My experience of making washi paper during the workshop at Ozu Washi

In this article, I will tell you about Ozu Washi, a washi paper shop with a history spanning over 360 years.

I participated in the washi making workshop which took place on the first floor of the shop. Here you can experience making traditional Japanese paper washi on your own. You can choose your course out of two options at the time of booking.

Standard course:
You can choose from one of the following options: washi paper, rakusui-shi (watermarked paper) or design washi. It takes about one hour to make one paper sheet.

Private course:
Maximum 5 people per hour. You can use the tools (from business card size to A3 size) and materials available in the workshop to get your creative juices flowing.

I participated in the private course and had the opportunity to experience making three different types of washi.
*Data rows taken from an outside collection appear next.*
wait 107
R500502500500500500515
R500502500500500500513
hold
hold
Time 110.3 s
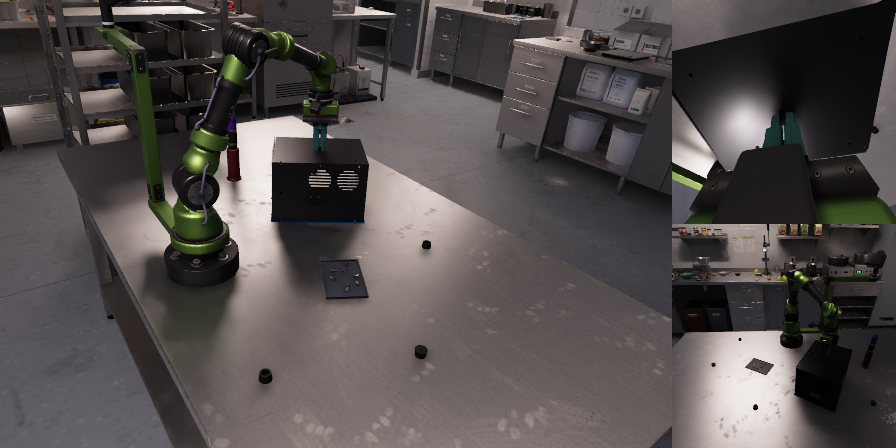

You don’t need to bring anything since they will give you a waterproof apron.

How to make washi paper?

Before the experience, you watch a video of how to make washi paper.

After checking a branch of a mulberry tree called kouzo, a material for washi, you are explained the process of making washi and given materials in English that describe a sequence of steps to be done.
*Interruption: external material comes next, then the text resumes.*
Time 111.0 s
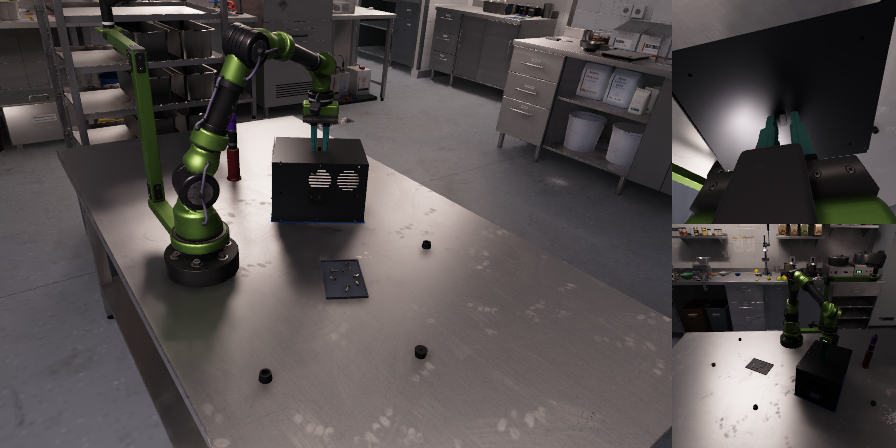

The next step is learning the difference between washi paper and western paper. When you tear western paper to pieces by hand, its surface and the cut remain almost smooth, whereas the rough surface of washi paper develops fluffy fibers at the cut place. The reason is linked to the differences in the fibers, and intertwined fibers make washi paper sturdy.

Hand-made washi making

For design washi, at first, you need to choose a picture and decoration to put on it. Once the decision is done, it’s time to get messy!

This large container has tree bark, water and neri, hereafter referred asrawmaterials to make washi. Neri is a sticky and heat-sensitive liquid that helps the fibers to distribute evenly in the water.

First, scoop the slurry with suketa
Suketa is a tool which is usually made of bamboo splints.

Then, shake suketa back and forth to coalesce the fibers. Looks easy at first glance, but actually difficult!

Step 1: Tilt suketa forwards to fill it with raw material and swing it back to distribute the fibers evenly on the screen, in a thin layer. 

Step 2: Shake it back and forth to coalesce the fibers into a sheet. Depending on how many times you fill up and then swing the tray, the paper gradually develops your preferred thickness.

Step 3: Same as the first step, quickly tilt suketa forwards to fill it with raw material and swing it back.

2.Designing the sheets
Decorate your paper sheet by placing paper strips, pressed flowers and leaves on it. Remove the freshly entwined fibers from the suketa and touch it – feels very soft and wobbly!

You can draw your pattern by hand, sprinkle it with dried kouzo or pulp, gold or silver foil to create your favorite design.

Once you are done with decoration, sprinkle drops onto the surface of the sheet and give it a final fix to seal your work.

I also experienced making rakusui-shi paper. By sprinkling drops from above in this way, you add a rakusui pattern to washi. Changing the size of the water droplets out of the shower allows you to adjust the size of the rakusui pattern to your liking.

3. Drying (removing water from the sheets)

In order to prevent a soft and fluffy freshly-made paper from losing its shape when touched, remove water from paper sheets in the drying machine and let it dry.

4. Drying the paper

Place your sheet on a metal board heated to about 60 degrees and until the sheets are fully dry.

Gently stroke the sheets with a brush outwards from the center. It dries in less than 10 minutes so you can peel it off by yourself.

5. Imprinting an Ozu Washi stamp onto the creations

Stamp your artwork with an Ozu Washi seal. You can choose between a colorless embossed uneven seal or vermillion inkpad.

That’s all, your original handmade washi is completed!

If you look at it through the light, you can see the fineness of the fiber and feel the charm of washi, which is different from what you see from the front. Take it home and put it on a display!


Looks easy, but it’s actually difficult. The whole process of making a handmade washi paper is a seamless good fun that can be enjoyed by old and young, and will definitely create wonderful memories from your trip to Japan. Don’t hesitate to visit if you’re in Tokyo!

Access: Ozu Washi is  in a 2-minute walk from JR Shin-Nihonbashi Station, a 7-minute walk from Mitsukoshimae Station on the Tokyo Metro Ginza Line and Hanzomon Line, and a 5-minute walk from Kodenmacho Station on the Tokyo Metro Hibiya Line.